A woman who helped try to cover up a Perth murder has been fined for breaching a condition of her suspended jail term.

Kay Ann Kosick was given a two-year suspended term, after pleading guilty to being an accessory after the murder of 30-year-old David Blenkinsopp.

He disappeared in March 2012 and his body was found three weeks later at Pinjar on Perth’s northern fringe.

He had been ambushed by his killers in Wanneroo, and was run over and shot.

Kosick admitted helping clean blood from a car, allowing Mr Blenkinsopp’s killers to use her shower, and repeatedly lying to police.

In the Supreme Court this week, she pleaded guilty to failing to attend a counselling program in January which was a condition of her sentence.

The court heard she also tested positive for cannabis.

Kosick maintained the breaches were a result of the stress of giving evidence at the February trial of Mr Blenkinsopp’s killers, one of whom was her former husband.

Justice Lindy Jenkins fined Kosick $150, and told her that while the court had taken a lenient approach for this offence, it would not if there were further breaches.
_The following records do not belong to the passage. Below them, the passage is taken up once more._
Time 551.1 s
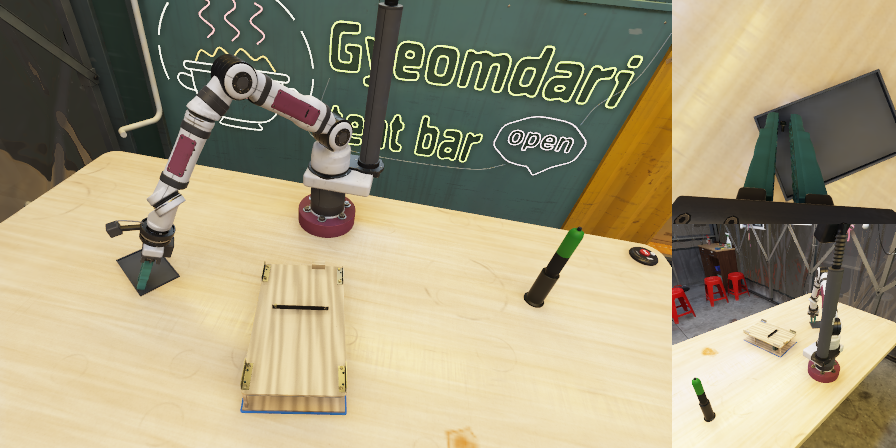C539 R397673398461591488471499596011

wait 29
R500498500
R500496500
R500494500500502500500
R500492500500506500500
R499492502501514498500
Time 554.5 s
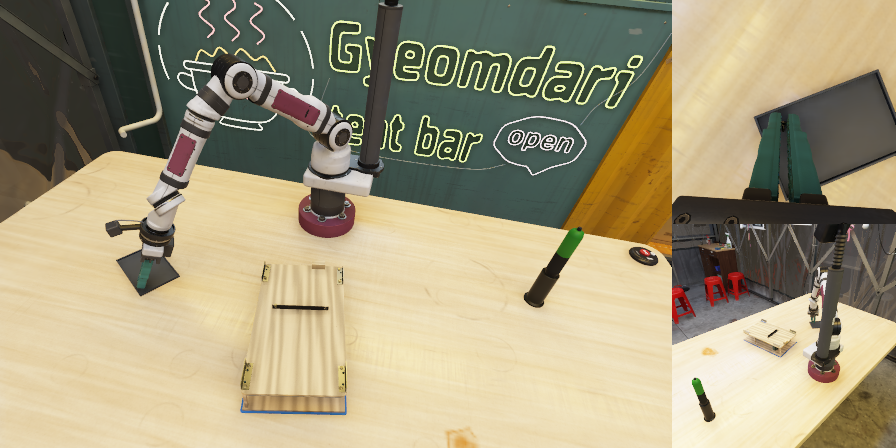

In April Kosick’s former husband Damien, along with Tamara Broadbent and Gary Young, were found guilty of Mr Blenkinsopp’s murder.

Damien Kosick was sentenced to life with a 22-year minimum, while Young and Broadbent, who was Mr Blenkinsopp’s former lover, were both given life with a 24-year minimum.

A fourth man, Kym Foster was found guilty of manslaughter and sentenced to eight years’ jail.